Давай по чести: что́ могло заткнуть в тебе зияющую вопиющую дыру, оставленную Годом. Соприкоснувшись с Годом – народом – эпосом – не мог же ты вернуться к – давай по чести – меньшему: – доказательство сирень и ландыши, мастерские и этим обреченные. Ты не мастер, Борис, упаси Бог, ты вечный ученик сил. И вот – на выручку – воздух: ПРО-СТРА-А-АНСТВО.

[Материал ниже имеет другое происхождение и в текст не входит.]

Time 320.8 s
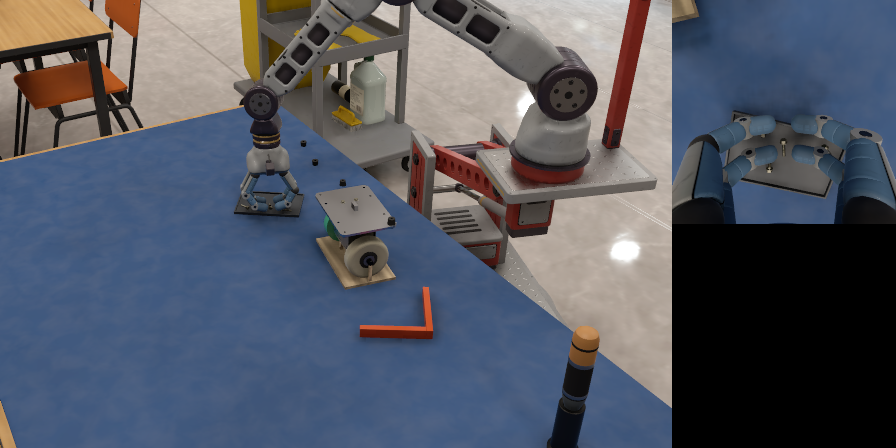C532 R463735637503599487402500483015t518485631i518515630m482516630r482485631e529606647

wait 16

Один страх, Борис, – твоей доверчивости и щедрости в радости. Пойдешь по разным Маяковским и Асеевым разносить заразу бездны, учуют, полетят, напишут, и хорошо, конечно, и ты не будешь фактически – первым, что́ в данную минуту – и через 100 лет – мне – истории – важно. Ах, если бы я могла отсюда заткнуть тебе глотку! Будь я с тобой, знаешь, что бы я сделала: защелкнула бы тебя на ключ: пиши, потом – толчок в спину – неси. – Точное мое хотение: брось всё остальное и приним<айся> тотчас же. Отстояться – отслоиться – вздор. Отстояться – часто <подчеркнуто дважды> – рассосаться! Ведь это же болезнь, Борис, если моя – fiévre pourpre[118] (Св. Августин), то твоя – fièvre-azur?[119] нет – éther[120], м.б., не важно, сам найдешь.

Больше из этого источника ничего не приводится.